The binding of E, coli histone-like protein HU to curved and uncurved DNA fragments containing adenine tracts was characterized by relative binding affinity assay, and compared with that of other homologous histone-like protein integration host factor (IHF). Both HU and IHF have about 3- to 5-fold higher affinity for overall curved DNA fragments such as (A(6)N(4))(11) and (A(3)T(3)N(4))(12) compared to a standard duplex fragment with mixed sequence. The binding manner of HU to the curved fragments was highly cooperative. However, loss of overall curvature for shorter fragments (< similar to 100 bp) reduced the preference of HU binding to curved (A(3)T(3)N(4))(n) over uncurved (T(3)A(3)N(4))(n), indicating that the binding specificity of HU to curved DNA is length-dependent, Thus, the curved DNA configuration of the whole molecule facilitates the binding of several HU molecules to form the hierarchy of HU-DNA complex.
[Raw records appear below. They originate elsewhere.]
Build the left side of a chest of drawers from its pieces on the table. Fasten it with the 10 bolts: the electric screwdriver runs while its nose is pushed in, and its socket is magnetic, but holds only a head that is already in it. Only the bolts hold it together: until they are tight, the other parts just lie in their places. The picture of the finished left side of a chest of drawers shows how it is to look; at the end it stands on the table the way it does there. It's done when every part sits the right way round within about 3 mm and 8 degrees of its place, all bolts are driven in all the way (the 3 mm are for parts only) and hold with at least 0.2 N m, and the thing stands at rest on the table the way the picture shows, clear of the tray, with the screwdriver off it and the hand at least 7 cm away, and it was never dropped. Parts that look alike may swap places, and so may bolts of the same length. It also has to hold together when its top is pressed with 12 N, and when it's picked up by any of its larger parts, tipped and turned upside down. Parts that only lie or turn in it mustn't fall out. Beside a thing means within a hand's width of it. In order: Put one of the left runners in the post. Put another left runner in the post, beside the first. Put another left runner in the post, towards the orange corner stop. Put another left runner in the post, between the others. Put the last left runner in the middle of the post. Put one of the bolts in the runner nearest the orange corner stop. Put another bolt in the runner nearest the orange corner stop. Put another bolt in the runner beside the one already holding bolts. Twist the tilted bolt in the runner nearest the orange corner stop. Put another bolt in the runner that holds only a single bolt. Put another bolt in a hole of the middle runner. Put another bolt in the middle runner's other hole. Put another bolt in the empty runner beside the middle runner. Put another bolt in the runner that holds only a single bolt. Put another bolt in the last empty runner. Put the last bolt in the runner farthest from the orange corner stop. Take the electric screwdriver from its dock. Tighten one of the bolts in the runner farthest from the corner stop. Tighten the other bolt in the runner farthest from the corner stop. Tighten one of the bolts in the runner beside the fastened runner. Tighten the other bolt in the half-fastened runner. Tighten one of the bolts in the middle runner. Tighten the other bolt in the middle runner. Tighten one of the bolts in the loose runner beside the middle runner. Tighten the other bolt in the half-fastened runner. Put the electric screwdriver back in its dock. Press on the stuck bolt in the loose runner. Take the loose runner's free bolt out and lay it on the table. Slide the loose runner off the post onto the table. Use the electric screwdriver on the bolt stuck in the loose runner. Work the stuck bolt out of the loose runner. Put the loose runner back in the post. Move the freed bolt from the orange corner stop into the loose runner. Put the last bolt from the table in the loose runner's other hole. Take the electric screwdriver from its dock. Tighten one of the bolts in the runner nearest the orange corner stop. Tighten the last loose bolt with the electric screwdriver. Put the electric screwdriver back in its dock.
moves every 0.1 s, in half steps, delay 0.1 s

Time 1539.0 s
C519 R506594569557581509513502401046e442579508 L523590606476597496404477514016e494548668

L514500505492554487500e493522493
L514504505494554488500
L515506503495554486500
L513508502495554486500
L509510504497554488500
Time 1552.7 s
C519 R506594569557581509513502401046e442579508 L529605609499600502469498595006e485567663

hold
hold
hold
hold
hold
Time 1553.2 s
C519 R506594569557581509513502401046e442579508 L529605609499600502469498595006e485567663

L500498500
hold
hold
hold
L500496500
Furthermore, it was shown that HU and IHF bind less well to (A(6)N(9))(n), which has a zig-zag straight structure, whereas they preferentially bind to uncurved (T(3)A(3)N(4))(14). These results suggested that not only intrinsically overall curvature but also the preferred orientations for DNA bending in the protein-DNA complex are important factors for affinities of HU and MF.